A bunker in the St. Pauli neighbourhood is filled with concert venues, recording studios and dance clubs — and heavy metal rock bands here never draw complaints from their neighbours.

Hamburg’s Reeperbahn thoroughfare has long been the heart of Germany’s most famous entertainment zone. It gained notoriety as a rough and sleazy sailors’ quarter filled with nightclubs and brothels.

But, as the city has changed, so has its entertainment district. Today, this street — where the Beatles launched their careers in 1960 — is a destination for theatre and live music.
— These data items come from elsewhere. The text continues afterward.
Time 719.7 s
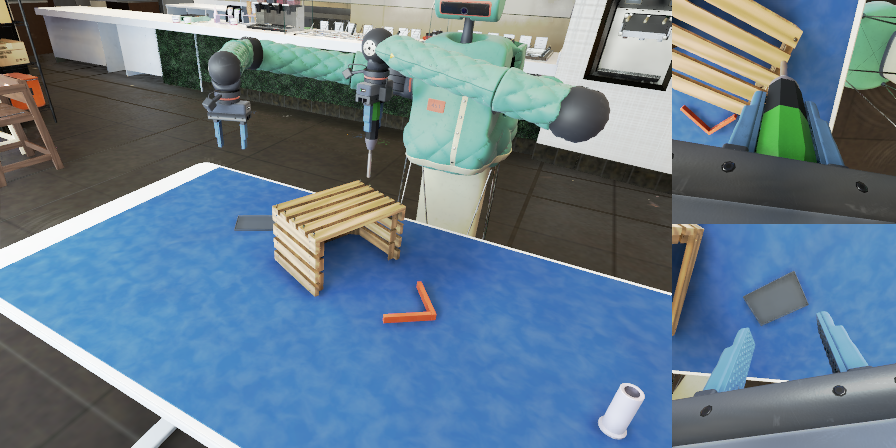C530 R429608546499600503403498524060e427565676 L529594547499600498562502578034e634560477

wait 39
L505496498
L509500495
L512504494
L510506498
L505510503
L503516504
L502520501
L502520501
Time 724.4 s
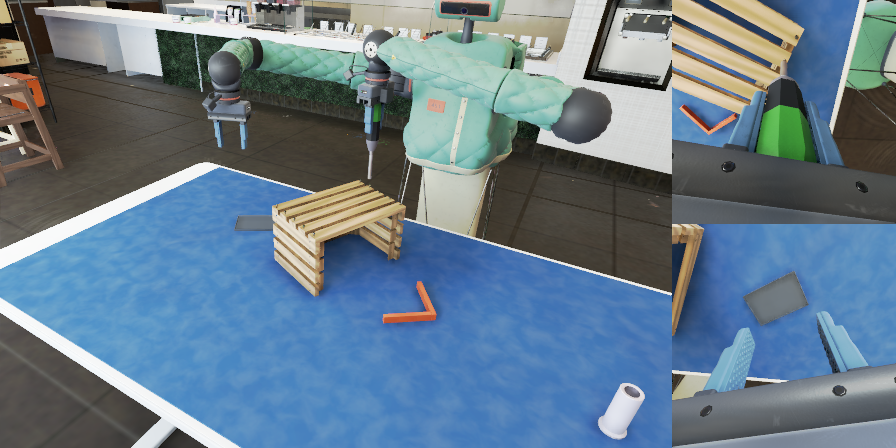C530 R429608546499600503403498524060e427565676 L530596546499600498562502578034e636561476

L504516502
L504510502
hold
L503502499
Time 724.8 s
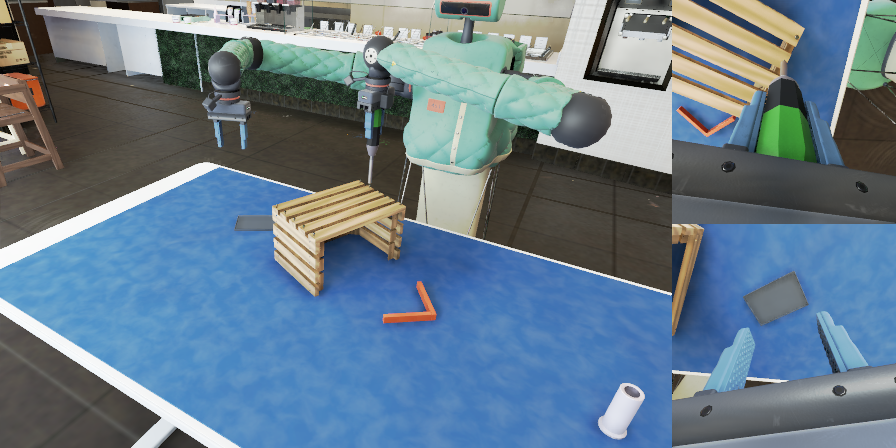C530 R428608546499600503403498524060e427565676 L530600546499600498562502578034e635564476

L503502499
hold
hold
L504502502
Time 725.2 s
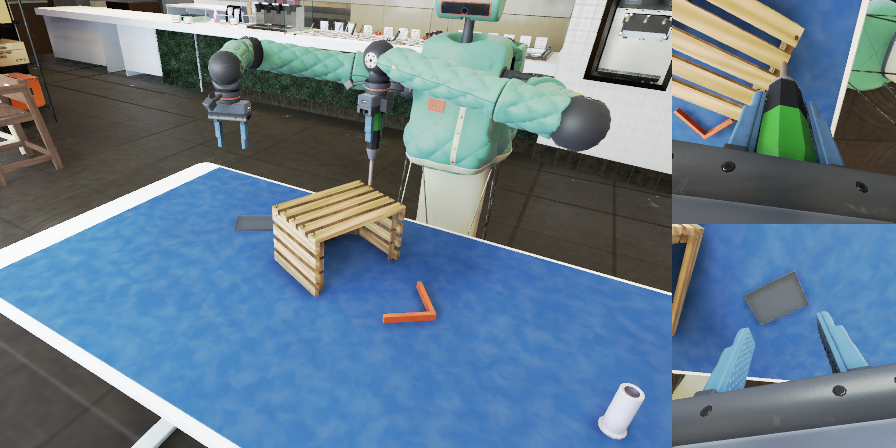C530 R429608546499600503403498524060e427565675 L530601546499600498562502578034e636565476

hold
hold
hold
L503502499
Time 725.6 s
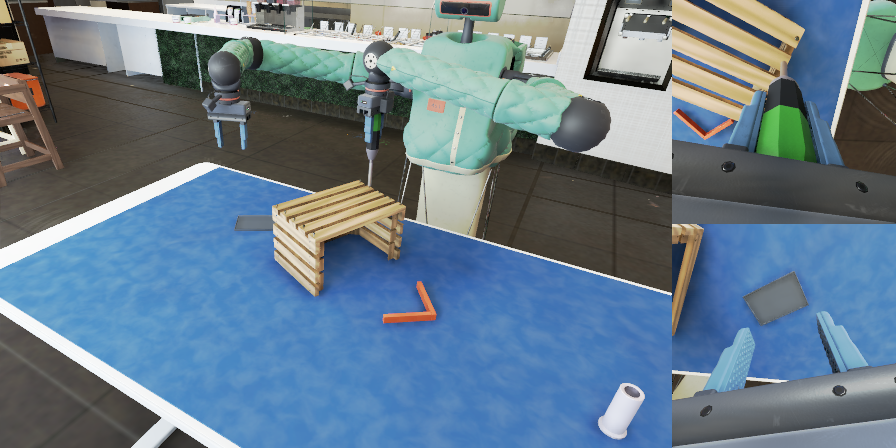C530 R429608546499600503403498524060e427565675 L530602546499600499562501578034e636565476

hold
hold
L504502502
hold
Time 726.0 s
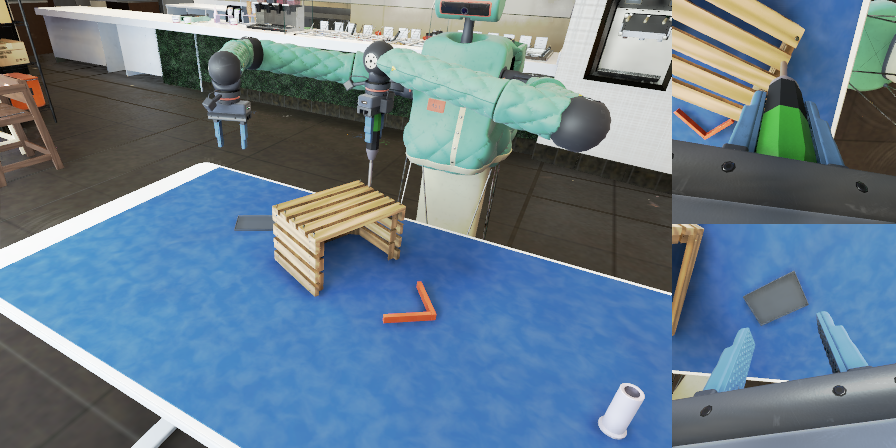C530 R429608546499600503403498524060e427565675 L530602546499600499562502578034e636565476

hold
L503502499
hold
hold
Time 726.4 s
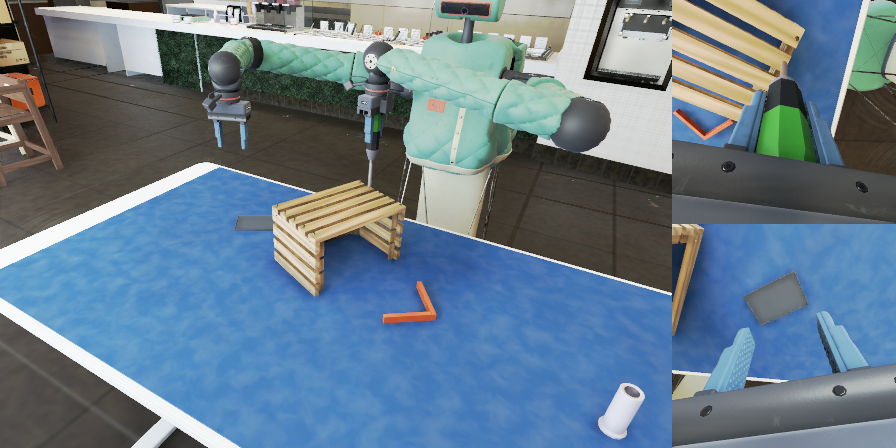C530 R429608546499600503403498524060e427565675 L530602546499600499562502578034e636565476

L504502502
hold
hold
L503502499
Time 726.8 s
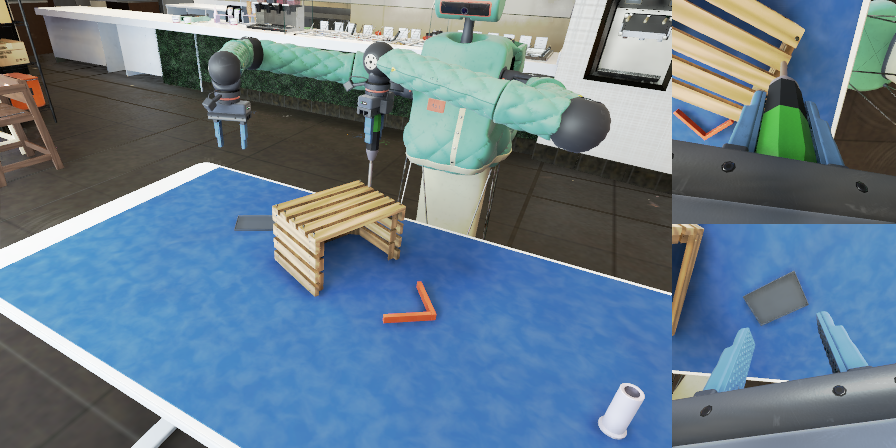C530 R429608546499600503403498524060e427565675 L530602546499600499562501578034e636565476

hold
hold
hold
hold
Considered the Broadway of Germany for its many musicals, the boulevard attracts theatre-goers from all over the country.

Outside the city centre, another popular destination is the BallinStadt Emigration Museum. For Germans in North America, Hamburg has a special meaning, because their ancestors may have sailed from this harbour.

Millions of Germans and other Europeans emigrated from this city between 1850 and 1930.

The museum tells the story of emigration through Hamburg from the mid-19th century through the Second World War.

An unforgettable capper to your Hamburg visit is its harbour tour — the best of its kind in Europe. You’ll see plenty of Hamburg’s bold new architecture, as well as its more established beach communities. But mostly, an hour-long cruise gets you up close to Hamburg’s shipping industry — all those enormous container ships, cranes and dry docks.

Hamburg is one of the great “undiscovered” cities in Europe.

A visit here showcases a wealthy city with a strong economy that rose like a phoenix from a terrible recent past.